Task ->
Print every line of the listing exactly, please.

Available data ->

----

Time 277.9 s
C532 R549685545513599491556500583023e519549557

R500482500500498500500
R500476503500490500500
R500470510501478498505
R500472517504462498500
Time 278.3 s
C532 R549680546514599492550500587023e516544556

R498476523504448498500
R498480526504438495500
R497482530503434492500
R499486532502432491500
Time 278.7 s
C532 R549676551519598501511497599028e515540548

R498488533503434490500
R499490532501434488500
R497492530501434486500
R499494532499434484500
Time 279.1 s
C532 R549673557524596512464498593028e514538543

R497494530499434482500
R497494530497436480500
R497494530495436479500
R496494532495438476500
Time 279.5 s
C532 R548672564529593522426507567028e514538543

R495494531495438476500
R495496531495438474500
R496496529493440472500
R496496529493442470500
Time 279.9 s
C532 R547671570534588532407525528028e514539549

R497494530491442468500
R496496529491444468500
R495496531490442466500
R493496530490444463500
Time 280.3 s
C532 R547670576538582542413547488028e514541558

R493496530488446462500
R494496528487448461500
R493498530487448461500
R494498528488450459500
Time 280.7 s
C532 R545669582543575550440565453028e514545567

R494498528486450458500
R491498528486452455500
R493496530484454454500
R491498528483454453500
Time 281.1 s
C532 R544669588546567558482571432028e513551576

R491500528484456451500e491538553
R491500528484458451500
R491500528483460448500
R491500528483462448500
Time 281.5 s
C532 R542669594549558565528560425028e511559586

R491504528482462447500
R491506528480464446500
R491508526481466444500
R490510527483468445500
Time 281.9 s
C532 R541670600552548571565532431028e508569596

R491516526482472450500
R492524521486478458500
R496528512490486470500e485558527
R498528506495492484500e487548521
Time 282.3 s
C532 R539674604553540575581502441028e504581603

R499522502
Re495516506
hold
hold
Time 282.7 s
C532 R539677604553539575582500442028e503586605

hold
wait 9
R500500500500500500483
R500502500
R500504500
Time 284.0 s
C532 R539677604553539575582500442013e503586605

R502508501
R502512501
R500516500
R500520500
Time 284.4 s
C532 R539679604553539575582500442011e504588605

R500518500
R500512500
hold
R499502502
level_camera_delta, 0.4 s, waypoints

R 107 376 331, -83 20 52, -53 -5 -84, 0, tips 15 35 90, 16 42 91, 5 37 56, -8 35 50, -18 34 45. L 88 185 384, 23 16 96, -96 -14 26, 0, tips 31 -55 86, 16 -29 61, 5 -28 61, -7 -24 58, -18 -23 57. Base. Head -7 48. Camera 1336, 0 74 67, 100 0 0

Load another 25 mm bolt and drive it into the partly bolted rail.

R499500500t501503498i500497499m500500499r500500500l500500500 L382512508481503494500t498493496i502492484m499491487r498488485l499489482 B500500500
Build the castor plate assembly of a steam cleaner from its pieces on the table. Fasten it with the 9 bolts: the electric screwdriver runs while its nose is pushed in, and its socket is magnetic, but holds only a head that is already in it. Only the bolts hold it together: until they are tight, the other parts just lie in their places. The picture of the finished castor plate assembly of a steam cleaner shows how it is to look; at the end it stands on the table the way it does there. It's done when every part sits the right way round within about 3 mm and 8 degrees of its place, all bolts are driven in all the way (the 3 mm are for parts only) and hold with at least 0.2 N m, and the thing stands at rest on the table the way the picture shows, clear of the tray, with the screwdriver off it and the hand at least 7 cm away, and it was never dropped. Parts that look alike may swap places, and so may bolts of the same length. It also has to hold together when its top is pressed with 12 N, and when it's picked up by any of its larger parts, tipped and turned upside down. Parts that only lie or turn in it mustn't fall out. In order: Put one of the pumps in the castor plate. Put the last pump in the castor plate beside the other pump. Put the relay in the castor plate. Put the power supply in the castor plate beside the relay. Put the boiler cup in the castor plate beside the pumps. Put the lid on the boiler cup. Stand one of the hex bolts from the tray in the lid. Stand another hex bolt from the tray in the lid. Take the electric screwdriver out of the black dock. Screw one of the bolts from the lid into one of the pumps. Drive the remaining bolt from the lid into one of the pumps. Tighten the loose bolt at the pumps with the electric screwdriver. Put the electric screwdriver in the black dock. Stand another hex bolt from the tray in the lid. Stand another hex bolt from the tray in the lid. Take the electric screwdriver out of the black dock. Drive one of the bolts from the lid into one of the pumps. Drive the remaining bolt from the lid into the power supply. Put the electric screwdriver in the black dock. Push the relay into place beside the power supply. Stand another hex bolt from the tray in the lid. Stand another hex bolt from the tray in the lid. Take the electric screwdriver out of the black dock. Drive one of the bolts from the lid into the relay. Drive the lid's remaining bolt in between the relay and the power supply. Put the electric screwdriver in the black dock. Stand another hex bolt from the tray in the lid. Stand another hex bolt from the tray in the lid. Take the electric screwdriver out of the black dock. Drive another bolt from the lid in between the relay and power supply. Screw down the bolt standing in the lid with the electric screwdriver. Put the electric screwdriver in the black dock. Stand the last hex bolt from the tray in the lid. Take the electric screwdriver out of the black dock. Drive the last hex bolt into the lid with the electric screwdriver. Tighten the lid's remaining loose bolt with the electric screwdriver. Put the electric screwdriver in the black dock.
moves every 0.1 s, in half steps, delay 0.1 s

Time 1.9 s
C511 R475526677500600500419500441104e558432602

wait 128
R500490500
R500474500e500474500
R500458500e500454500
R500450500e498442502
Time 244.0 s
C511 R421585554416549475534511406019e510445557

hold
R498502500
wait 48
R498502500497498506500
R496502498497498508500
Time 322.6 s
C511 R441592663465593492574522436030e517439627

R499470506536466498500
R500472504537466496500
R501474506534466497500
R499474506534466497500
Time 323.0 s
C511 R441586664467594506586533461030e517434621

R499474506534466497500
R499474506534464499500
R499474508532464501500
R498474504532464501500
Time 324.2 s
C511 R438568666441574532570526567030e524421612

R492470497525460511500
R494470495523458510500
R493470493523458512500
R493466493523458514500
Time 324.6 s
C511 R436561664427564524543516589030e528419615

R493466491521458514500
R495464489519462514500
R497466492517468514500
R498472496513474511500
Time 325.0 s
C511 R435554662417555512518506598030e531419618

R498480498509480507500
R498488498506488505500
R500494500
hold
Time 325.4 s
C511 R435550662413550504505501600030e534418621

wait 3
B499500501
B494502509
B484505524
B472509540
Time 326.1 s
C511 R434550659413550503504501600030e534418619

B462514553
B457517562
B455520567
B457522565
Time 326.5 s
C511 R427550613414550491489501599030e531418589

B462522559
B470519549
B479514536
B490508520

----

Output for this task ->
Time 277.9 s
C532 R549685545513599491556500583023e519549557

R500482500500498500500
R500476503500490500500
R500470510501478498505
R500472517504462498500
Time 278.3 s
C532 R549680546514599492550500587023e516544556

R498476523504448498500
R498480526504438495500
R497482530503434492500
R499486532502432491500
Time 278.7 s
C532 R549676551519598501511497599028e515540548

R498488533503434490500
R499490532501434488500
R497492530501434486500
R499494532499434484500
Time 279.1 s
C532 R549673557524596512464498593028e514538543

R497494530499434482500
R497494530497436480500
R497494530495436479500
R496494532495438476500
Time 279.5 s
C532 R548672564529593522426507567028e514538543

R495494531495438476500
R495496531495438474500
R496496529493440472500
R496496529493442470500
Time 279.9 s
C532 R547671570534588532407525528028e514539549

R497494530491442468500
R496496529491444468500
R495496531490442466500
R493496530490444463500
Time 280.3 s
C532 R547670576538582542413547488028e514541558

R493496530488446462500
R494496528487448461500
R493498530487448461500
R494498528488450459500
Time 280.7 s
C532 R545669582543575550440565453028e514545567

R494498528486450458500
R491498528486452455500
R493496530484454454500
R491498528483454453500
Time 281.1 s
C532 R544669588546567558482571432028e513551576

R491500528484456451500e491538553
R491500528484458451500
R491500528483460448500
R491500528483462448500
Time 281.5 s
C532 R542669594549558565528560425028e511559586

R491504528482462447500
R491506528480464446500
R491508526481466444500
R490510527483468445500
Time 281.9 s
C532 R541670600552548571565532431028e508569596

R491516526482472450500
R492524521486478458500
R496528512490486470500e485558527
R498528506495492484500e487548521
Time 282.3 s
C532 R539674604553540575581502441028e504581603

R499522502
Re495516506
hold
hold
Time 282.7 s
C532 R539677604553539575582500442028e503586605

hold
wait 9
R500500500500500500483
R500502500
R500504500
Time 284.0 s
C532 R539677604553539575582500442013e503586605

R502508501
R502512501
R500516500
R500520500
Time 284.4 s
C532 R539679604553539575582500442011e504588605

R500518500
R500512500
hold
R499502502
level_camera_delta, 0.4 s, waypoints

R 107 376 331, -83 20 52, -53 -5 -84, 0, tips 15 35 90, 16 42 91, 5 37 56, -8 35 50, -18 34 45. L 88 185 384, 23 16 96, -96 -14 26, 0, tips 31 -55 86, 16 -29 61, 5 -28 61, -7 -24 58, -18 -23 57. Base. Head -7 48. Camera 1336, 0 74 67, 100 0 0

Load another 25 mm bolt and drive it into the partly bolted rail.

R499500500t501503498i500497499m500500499r500500500l500500500 L382512508481503494500t498493496i502492484m499491487r498488485l499489482 B500500500
Build the castor plate assembly of a steam cleaner from its pieces on the table. Fasten it with the 9 bolts: the electric screwdriver runs while its nose is pushed in, and its socket is magnetic, but holds only a head that is already in it. Only the bolts hold it together: until they are tight, the other parts just lie in their places. The picture of the finished castor plate assembly of a steam cleaner shows how it is to look; at the end it stands on the table the way it does there. It's done when every part sits the right way round within about 3 mm and 8 degrees of its place, all bolts are driven in all the way (the 3 mm are for parts only) and hold with at least 0.2 N m, and the thing stands at rest on the table the way the picture shows, clear of the tray, with the screwdriver off it and the hand at least 7 cm away, and it was never dropped. Parts that look alike may swap places, and so may bolts of the same length. It also has to hold together when its top is pressed with 12 N, and when it's picked up by any of its larger parts, tipped and turned upside down. Parts that only lie or turn in it mustn't fall out. In order: Put one of the pumps in the castor plate. Put the last pump in the castor plate beside the other pump. Put the relay in the castor plate. Put the power supply in the castor plate beside the relay. Put the boiler cup in the castor plate beside the pumps. Put the lid on the boiler cup. Stand one of the hex bolts from the tray in the lid. Stand another hex bolt from the tray in the lid. Take the electric screwdriver out of the black dock. Screw one of the bolts from the lid into one of the pumps. Drive the remaining bolt from the lid into one of the pumps. Tighten the loose bolt at the pumps with the electric screwdriver. Put the electric screwdriver in the black dock. Stand another hex bolt from the tray in the lid. Stand another hex bolt from the tray in the lid. Take the electric screwdriver out of the black dock. Drive one of the bolts from the lid into one of the pumps. Drive the remaining bolt from the lid into the power supply. Put the electric screwdriver in the black dock. Push the relay into place beside the power supply. Stand another hex bolt from the tray in the lid. Stand another hex bolt from the tray in the lid. Take the electric screwdriver out of the black dock. Drive one of the bolts from the lid into the relay. Drive the lid's remaining bolt in between the relay and the power supply. Put the electric screwdriver in the black dock. Stand another hex bolt from the tray in the lid. Stand another hex bolt from the tray in the lid. Take the electric screwdriver out of the black dock. Drive another bolt from the lid in between the relay and power supply. Screw down the bolt standing in the lid with the electric screwdriver. Put the electric screwdriver in the black dock. Stand the last hex bolt from the tray in the lid. Take the electric screwdriver out of the black dock. Drive the last hex bolt into the lid with the electric screwdriver. Tighten the lid's remaining loose bolt with the electric screwdriver. Put the electric screwdriver in the black dock.
moves every 0.1 s, in half steps, delay 0.1 s

Time 1.9 s
C511 R475526677500600500419500441104e558432602

wait 128
R500490500
R500474500e500474500
R500458500e500454500
R500450500e498442502
Time 244.0 s
C511 R421585554416549475534511406019e510445557

hold
R498502500
wait 48
R498502500497498506500
R496502498497498508500
Time 322.6 s
C511 R441592663465593492574522436030e517439627

R499470506536466498500
R500472504537466496500
R501474506534466497500
R499474506534466497500
Time 323.0 s
C511 R441586664467594506586533461030e517434621

R499474506534466497500
R499474506534464499500
R499474508532464501500
R498474504532464501500
Time 324.2 s
C511 R438568666441574532570526567030e524421612

R492470497525460511500
R494470495523458510500
R493470493523458512500
R493466493523458514500
Time 324.6 s
C511 R436561664427564524543516589030e528419615

R493466491521458514500
R495464489519462514500
R497466492517468514500
R498472496513474511500
Time 325.0 s
C511 R435554662417555512518506598030e531419618

R498480498509480507500
R498488498506488505500
R500494500
hold
Time 325.4 s
C511 R435550662413550504505501600030e534418621

wait 3
B499500501
B494502509
B484505524
B472509540
Time 326.1 s
C511 R434550659413550503504501600030e534418619

B462514553
B457517562
B455520567
B457522565
Time 326.5 s
C511 R427550613414550491489501599030e531418589

B462522559
B470519549
B479514536
B490508520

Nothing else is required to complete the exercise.